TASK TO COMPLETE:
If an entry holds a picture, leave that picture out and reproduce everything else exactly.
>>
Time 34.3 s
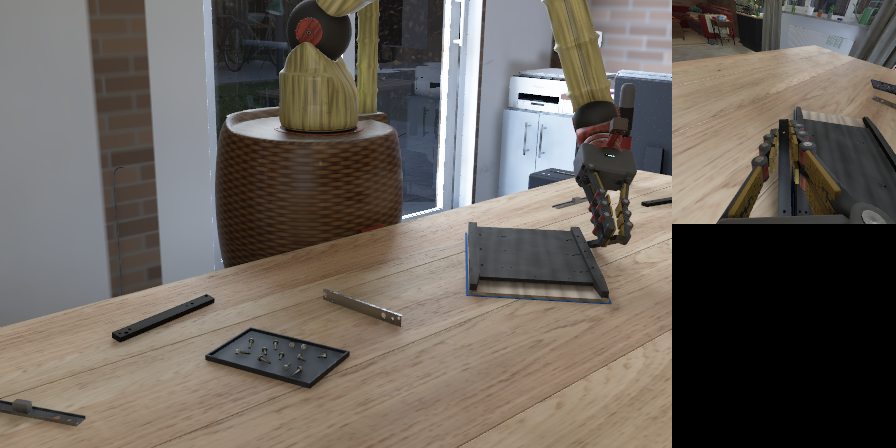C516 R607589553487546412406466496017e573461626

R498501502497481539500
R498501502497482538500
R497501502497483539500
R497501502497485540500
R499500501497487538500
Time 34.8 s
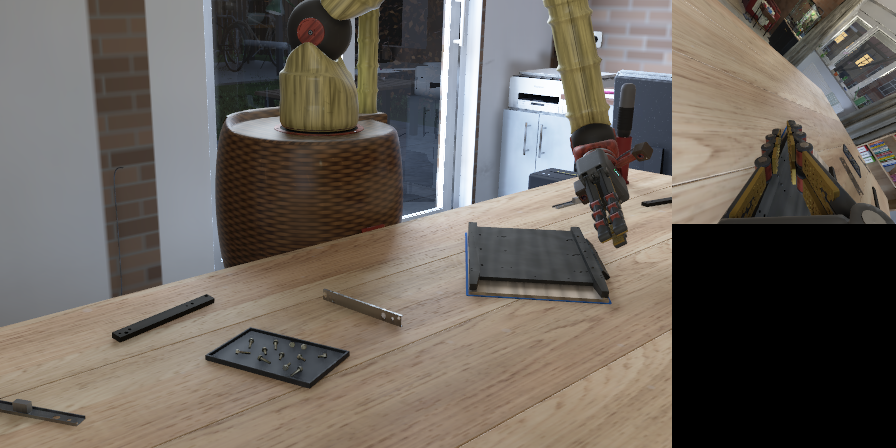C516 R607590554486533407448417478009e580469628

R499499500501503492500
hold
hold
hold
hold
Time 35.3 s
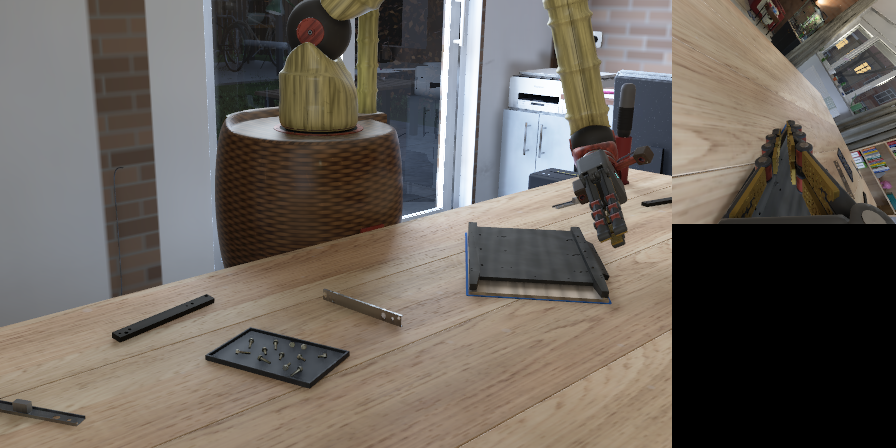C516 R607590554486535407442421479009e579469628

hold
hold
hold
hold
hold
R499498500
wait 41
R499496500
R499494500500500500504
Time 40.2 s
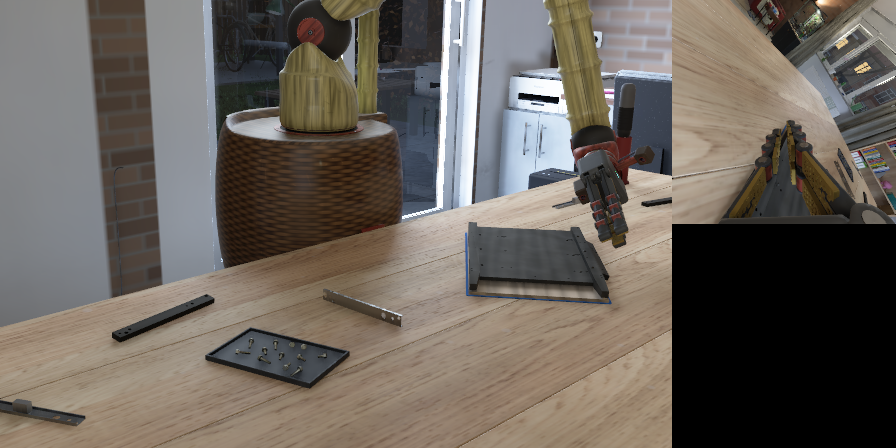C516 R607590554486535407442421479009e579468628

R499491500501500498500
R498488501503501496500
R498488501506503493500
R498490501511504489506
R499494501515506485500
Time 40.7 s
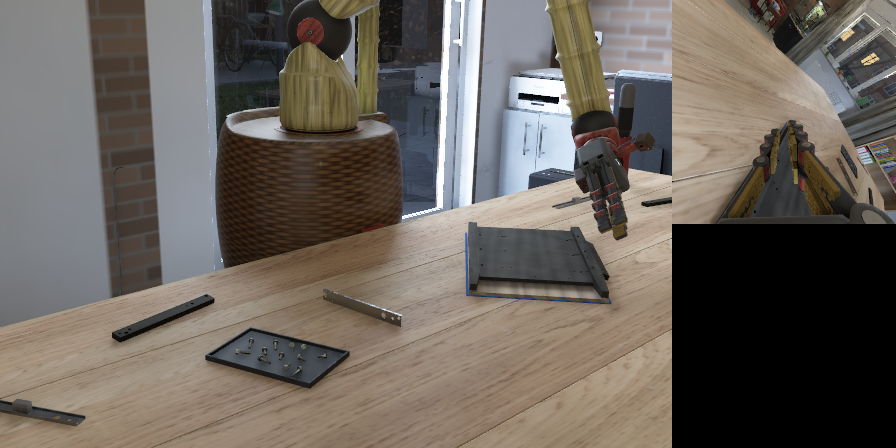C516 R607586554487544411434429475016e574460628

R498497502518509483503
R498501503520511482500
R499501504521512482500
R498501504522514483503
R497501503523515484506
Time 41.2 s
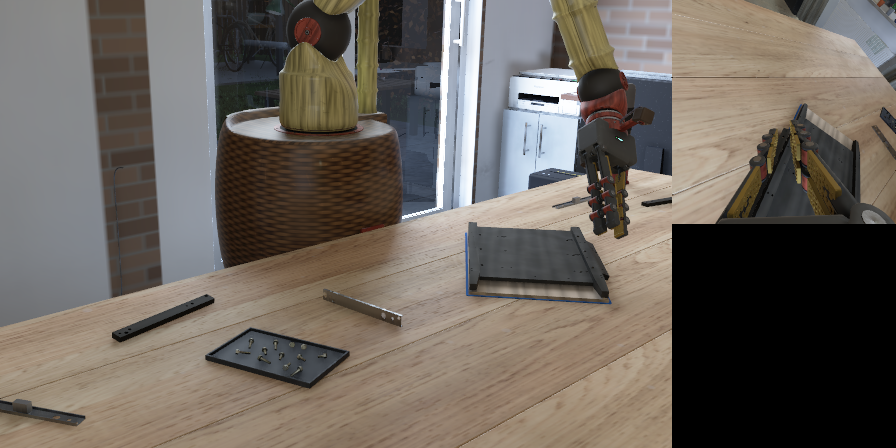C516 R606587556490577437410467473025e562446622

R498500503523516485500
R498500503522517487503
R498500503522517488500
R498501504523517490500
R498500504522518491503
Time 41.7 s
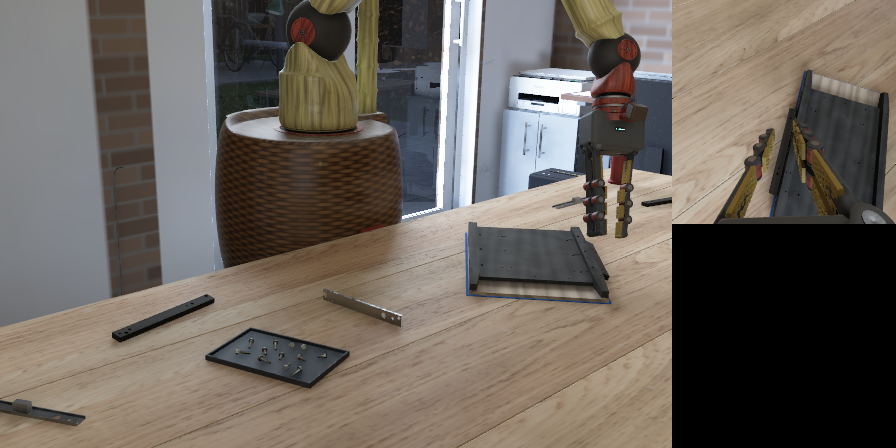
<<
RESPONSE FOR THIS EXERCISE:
Time 34.3 s
C516 R607589553487546412406466496017e573461626

R498501502497481539500
R498501502497482538500
R497501502497483539500
R497501502497485540500
R499500501497487538500
Time 34.8 s
C516 R607590554486533407448417478009e580469628

R499499500501503492500
hold
hold
hold
hold
Time 35.3 s
C516 R607590554486535407442421479009e579469628

hold
hold
hold
hold
hold
R499498500
wait 41
R499496500
R499494500500500500504
Time 40.2 s
C516 R607590554486535407442421479009e579468628

R499491500501500498500
R498488501503501496500
R498488501506503493500
R498490501511504489506
R499494501515506485500
Time 40.7 s
C516 R607586554487544411434429475016e574460628

R498497502518509483503
R498501503520511482500
R499501504521512482500
R498501504522514483503
R497501503523515484506
Time 41.2 s
C516 R606587556490577437410467473025e562446622

R498500503523516485500
R498500503522517487503
R498500503522517488500
R498501504523517490500
R498500504522518491503
Time 41.7 s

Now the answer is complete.